See also http://blackmorehistory.blogspot.co.uk/2013/04/blackmore-bull-planning-application.html

The Parish Council Strongly Objects to this planning application

This proposal for two dwellings in the garden of The Bull Public House is unacceptable due to the detrimental effect on the visual amenity of the area. The garden area, in terms of visuality, is an extension of the village Green for which Blackmore is famous. Blackmore attracts many visitors (many of whom ask when the Bull will be re opening) and building two more houses would be an unacceptable development.

The proposed development falls within the conservation area of Blackmore and again the development would go against the basic principles of CP1 – which states that any planning proposal would ‘not have an unacceptable detrimental impact on visual amenity, or character and appearance of the surrounding area’. The Design and Access Statement refers to it as ‘being located on the edge of an urban area’ – a little misleading to say the least.

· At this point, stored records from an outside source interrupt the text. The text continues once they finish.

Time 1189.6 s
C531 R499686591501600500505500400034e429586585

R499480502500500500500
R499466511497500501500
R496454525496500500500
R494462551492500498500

CP1 also refers to the need to conserve and enhance the character and appearance and historical heritage of the site and surrounding area. Again, this development would fly in the face of this requirement.

The erection of the buildings, the 6 foot high wall and car lodge will reduce the view of the listed building of The Bull from the Green. Any suggested visual improvements made to the rear of the Bull will not be visible from the Green.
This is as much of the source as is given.